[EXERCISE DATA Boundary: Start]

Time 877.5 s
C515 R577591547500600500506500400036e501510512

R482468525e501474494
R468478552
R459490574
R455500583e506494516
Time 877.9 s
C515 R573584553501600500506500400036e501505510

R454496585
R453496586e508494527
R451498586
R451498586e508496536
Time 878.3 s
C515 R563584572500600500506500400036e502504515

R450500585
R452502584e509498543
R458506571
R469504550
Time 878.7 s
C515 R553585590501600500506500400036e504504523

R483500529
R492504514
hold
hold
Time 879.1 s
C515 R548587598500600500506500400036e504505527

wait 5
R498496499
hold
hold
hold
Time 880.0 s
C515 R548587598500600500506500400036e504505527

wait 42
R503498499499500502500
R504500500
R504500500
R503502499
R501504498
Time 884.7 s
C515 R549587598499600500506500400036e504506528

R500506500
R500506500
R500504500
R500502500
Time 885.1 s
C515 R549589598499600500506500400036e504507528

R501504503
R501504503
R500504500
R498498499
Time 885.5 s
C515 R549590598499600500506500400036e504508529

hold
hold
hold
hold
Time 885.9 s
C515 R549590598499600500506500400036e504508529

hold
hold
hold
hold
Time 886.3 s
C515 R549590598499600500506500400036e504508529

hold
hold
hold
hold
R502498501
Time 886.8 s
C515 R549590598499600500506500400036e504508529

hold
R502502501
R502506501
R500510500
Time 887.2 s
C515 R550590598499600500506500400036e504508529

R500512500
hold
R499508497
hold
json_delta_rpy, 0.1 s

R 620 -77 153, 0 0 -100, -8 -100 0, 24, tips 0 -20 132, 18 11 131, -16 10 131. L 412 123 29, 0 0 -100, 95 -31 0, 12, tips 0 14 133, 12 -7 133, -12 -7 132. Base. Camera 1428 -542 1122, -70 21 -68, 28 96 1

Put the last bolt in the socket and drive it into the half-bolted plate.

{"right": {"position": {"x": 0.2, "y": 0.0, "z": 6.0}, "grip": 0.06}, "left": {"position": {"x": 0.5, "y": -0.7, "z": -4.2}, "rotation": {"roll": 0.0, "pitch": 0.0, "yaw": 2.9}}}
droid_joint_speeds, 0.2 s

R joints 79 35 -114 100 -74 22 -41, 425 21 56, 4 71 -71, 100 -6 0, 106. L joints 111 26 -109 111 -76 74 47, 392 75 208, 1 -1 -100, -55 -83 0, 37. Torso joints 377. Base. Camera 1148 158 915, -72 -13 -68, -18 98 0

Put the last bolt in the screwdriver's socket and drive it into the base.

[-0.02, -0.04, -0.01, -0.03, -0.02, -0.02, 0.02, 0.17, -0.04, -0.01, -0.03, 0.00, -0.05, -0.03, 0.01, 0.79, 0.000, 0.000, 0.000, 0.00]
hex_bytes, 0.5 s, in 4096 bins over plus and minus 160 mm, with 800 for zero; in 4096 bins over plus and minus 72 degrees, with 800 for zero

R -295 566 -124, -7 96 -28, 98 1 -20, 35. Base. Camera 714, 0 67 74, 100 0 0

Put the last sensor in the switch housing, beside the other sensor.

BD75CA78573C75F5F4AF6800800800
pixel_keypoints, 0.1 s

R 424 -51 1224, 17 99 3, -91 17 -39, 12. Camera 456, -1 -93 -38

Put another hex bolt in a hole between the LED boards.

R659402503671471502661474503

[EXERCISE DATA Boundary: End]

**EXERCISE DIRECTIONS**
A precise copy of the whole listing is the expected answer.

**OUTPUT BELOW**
Time 877.5 s
C515 R577591547500600500506500400036e501510512

R482468525e501474494
R468478552
R459490574
R455500583e506494516
Time 877.9 s
C515 R573584553501600500506500400036e501505510

R454496585
R453496586e508494527
R451498586
R451498586e508496536
Time 878.3 s
C515 R563584572500600500506500400036e502504515

R450500585
R452502584e509498543
R458506571
R469504550
Time 878.7 s
C515 R553585590501600500506500400036e504504523

R483500529
R492504514
hold
hold
Time 879.1 s
C515 R548587598500600500506500400036e504505527

wait 5
R498496499
hold
hold
hold
Time 880.0 s
C515 R548587598500600500506500400036e504505527

wait 42
R503498499499500502500
R504500500
R504500500
R503502499
R501504498
Time 884.7 s
C515 R549587598499600500506500400036e504506528

R500506500
R500506500
R500504500
R500502500
Time 885.1 s
C515 R549589598499600500506500400036e504507528

R501504503
R501504503
R500504500
R498498499
Time 885.5 s
C515 R549590598499600500506500400036e504508529

hold
hold
hold
hold
Time 885.9 s
C515 R549590598499600500506500400036e504508529

hold
hold
hold
hold
Time 886.3 s
C515 R549590598499600500506500400036e504508529

hold
hold
hold
hold
R502498501
Time 886.8 s
C515 R549590598499600500506500400036e504508529

hold
R502502501
R502506501
R500510500
Time 887.2 s
C515 R550590598499600500506500400036e504508529

R500512500
hold
R499508497
hold
json_delta_rpy, 0.1 s

R 620 -77 153, 0 0 -100, -8 -100 0, 24, tips 0 -20 132, 18 11 131, -16 10 131. L 412 123 29, 0 0 -100, 95 -31 0, 12, tips 0 14 133, 12 -7 133, -12 -7 132. Base. Camera 1428 -542 1122, -70 21 -68, 28 96 1

Put the last bolt in the socket and drive it into the half-bolted plate.

{"right": {"position": {"x": 0.2, "y": 0.0, "z": 6.0}, "grip": 0.06}, "left": {"position": {"x": 0.5, "y": -0.7, "z": -4.2}, "rotation": {"roll": 0.0, "pitch": 0.0, "yaw": 2.9}}}
droid_joint_speeds, 0.2 s

R joints 79 35 -114 100 -74 22 -41, 425 21 56, 4 71 -71, 100 -6 0, 106. L joints 111 26 -109 111 -76 74 47, 392 75 208, 1 -1 -100, -55 -83 0, 37. Torso joints 377. Base. Camera 1148 158 915, -72 -13 -68, -18 98 0

Put the last bolt in the screwdriver's socket and drive it into the base.

[-0.02, -0.04, -0.01, -0.03, -0.02, -0.02, 0.02, 0.17, -0.04, -0.01, -0.03, 0.00, -0.05, -0.03, 0.01, 0.79, 0.000, 0.000, 0.000, 0.00]
hex_bytes, 0.5 s, in 4096 bins over plus and minus 160 mm, with 800 for zero; in 4096 bins over plus and minus 72 degrees, with 800 for zero

R -295 566 -124, -7 96 -28, 98 1 -20, 35. Base. Camera 714, 0 67 74, 100 0 0

Put the last sensor in the switch housing, beside the other sensor.

BD75CA78573C75F5F4AF6800800800
pixel_keypoints, 0.1 s

R 424 -51 1224, 17 99 3, -91 17 -39, 12. Camera 456, -1 -93 -38

Put another hex bolt in a hole between the LED boards.

R659402503671471502661474503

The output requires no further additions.